Agroecologia pode retardar efeitos da crise climática nas
lavouras
O excesso de calor dos últimos dias está afetando lavouras de soja,
milho e arroz na Região Sul do
Brasil e também plantações de café e de frutas na Região
Sudeste. A cada ano aumentam os impactos causados pelas mudanças climáticas
sobre a produção de alimentos.
De acordo com a climatologista Francis Lacerda, pesquisadora do
Instituto Agronômico de Pernambuco, estratégias de agroecologia podem retardar
esses efeitos e diminuir a ameaça de insegurança alimentar. Pelo menos por
enquanto. “Existem práticas que podem ainda reduzir esses efeitos. Eu digo
ainda porque daqui a pouco não vai poder mais”, alerta a especialista.

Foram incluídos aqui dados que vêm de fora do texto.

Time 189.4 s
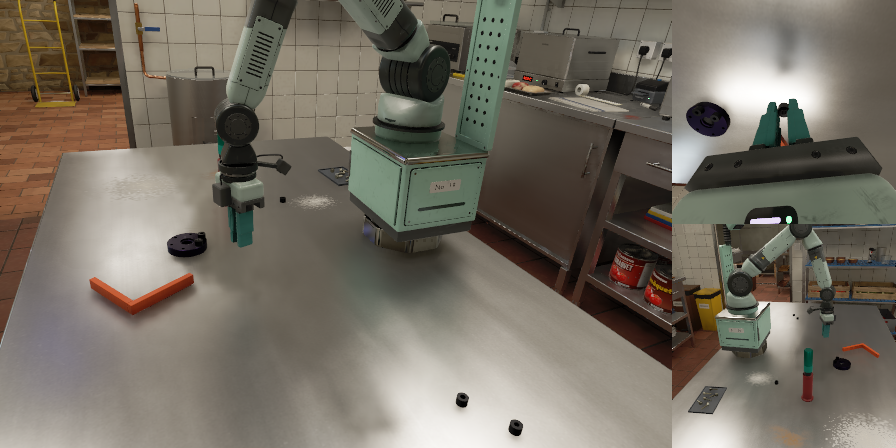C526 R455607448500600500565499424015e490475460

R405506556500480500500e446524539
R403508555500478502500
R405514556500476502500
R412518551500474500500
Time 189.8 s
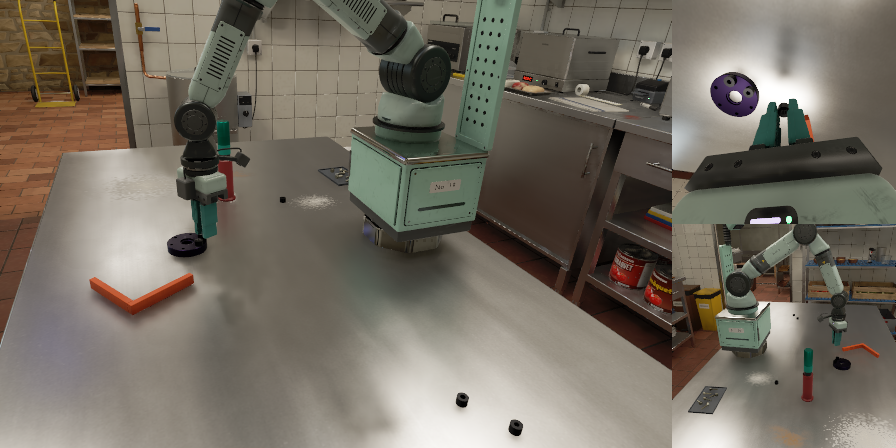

A primeira missão é reflorestar. “Uma prática que se faz muito na agroecologia é o consórcio. Você
planta uma árvore frutífera e, do lado, você planta uma leguminosa, feijão,
milho, faz esse plantio todo junto… E essas plantas vão interagir de uma forma
que vão beneficiar umas às outras. Tem uma que vai buscar água lá no fundo,
porque a raiz dela é pivotante, mas outra que não consegue. Aquelas plantas que
não aguentam muita incidência de radiação ficam melhores [quando] associadas a
árvores grandes, que fazem sombra para elas. A gente precisa fazer um
reflorestamento e implementar esse modelo do sistema agroflorestal,” diz a
especialista.
Ela acrescenta que a diversificação de culturas favorece a fertilidade e
proteção dos solos, além de reduzir os riscos de pragas e doenças,
“contribuindo para a não utilização de agrotóxicos e garantindo ao agricultor
vantagens ambientais e financeiras, tais como investimentos mais baixos e
colheita de produtos diversificados, evitando riscos econômicos provenientes de
condições climáticas extremas”.
·
Mudanças surpreendem
agricultores
A climatologista lembra que a grande maioria dos alimentos consumidos
pelas famílias brasileiras é produzida por agricultores
familiares, que se veem cada vez mais surpreendidos com as
mudanças no clima.
“Porque eles não conseguem mais ter as práticas que tinham de plantar em
tal período, de colher em outro. E geralmente quando a gente tem essas ondas de
calor, [o total] de alguns organismos no ecossistema que são mais resilientes –
insetos, fungos e bactérias – aumenta muito e eles arrasam com a produção”,
acentua.
Por isso, Francis defende também políticas públicas de implementação de
tecnologias para que as comunidades consigam captar e armazenar a própria água
e gerar a energia consumida, ficando menos vulneráveis aos efeitos climáticos.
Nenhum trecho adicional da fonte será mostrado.